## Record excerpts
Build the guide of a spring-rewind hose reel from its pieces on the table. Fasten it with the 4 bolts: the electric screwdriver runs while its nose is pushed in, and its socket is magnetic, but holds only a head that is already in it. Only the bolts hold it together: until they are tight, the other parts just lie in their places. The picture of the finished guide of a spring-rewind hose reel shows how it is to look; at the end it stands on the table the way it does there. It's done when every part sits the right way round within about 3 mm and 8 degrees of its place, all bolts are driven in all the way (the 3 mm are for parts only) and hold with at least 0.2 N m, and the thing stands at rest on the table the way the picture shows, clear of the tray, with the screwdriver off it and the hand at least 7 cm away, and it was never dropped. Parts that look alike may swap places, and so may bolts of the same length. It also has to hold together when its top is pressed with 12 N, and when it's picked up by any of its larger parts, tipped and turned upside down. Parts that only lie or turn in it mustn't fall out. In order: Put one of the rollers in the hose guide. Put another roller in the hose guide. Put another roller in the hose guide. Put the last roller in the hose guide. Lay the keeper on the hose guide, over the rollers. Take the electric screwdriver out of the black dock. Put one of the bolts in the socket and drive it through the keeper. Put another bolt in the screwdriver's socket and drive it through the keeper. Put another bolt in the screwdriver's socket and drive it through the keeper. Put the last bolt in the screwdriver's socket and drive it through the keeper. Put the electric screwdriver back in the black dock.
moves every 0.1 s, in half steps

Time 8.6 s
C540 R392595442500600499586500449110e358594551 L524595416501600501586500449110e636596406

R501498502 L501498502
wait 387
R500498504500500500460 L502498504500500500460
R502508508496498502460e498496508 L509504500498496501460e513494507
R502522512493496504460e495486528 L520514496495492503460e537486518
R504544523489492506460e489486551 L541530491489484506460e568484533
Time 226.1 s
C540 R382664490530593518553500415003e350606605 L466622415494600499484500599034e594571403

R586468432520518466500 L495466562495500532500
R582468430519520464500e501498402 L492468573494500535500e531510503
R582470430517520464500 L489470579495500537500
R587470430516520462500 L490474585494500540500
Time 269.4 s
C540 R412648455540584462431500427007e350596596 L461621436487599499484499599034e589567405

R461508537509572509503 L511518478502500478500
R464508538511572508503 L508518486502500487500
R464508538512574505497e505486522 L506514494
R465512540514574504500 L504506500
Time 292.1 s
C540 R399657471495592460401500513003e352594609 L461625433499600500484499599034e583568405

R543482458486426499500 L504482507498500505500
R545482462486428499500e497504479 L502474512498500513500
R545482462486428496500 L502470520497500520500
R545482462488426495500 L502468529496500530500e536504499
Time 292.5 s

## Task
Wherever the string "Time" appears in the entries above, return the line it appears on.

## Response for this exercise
Time 8.6 s
Time 226.1 s
Time 269.4 s
Time 292.1 s
Time 292.5 s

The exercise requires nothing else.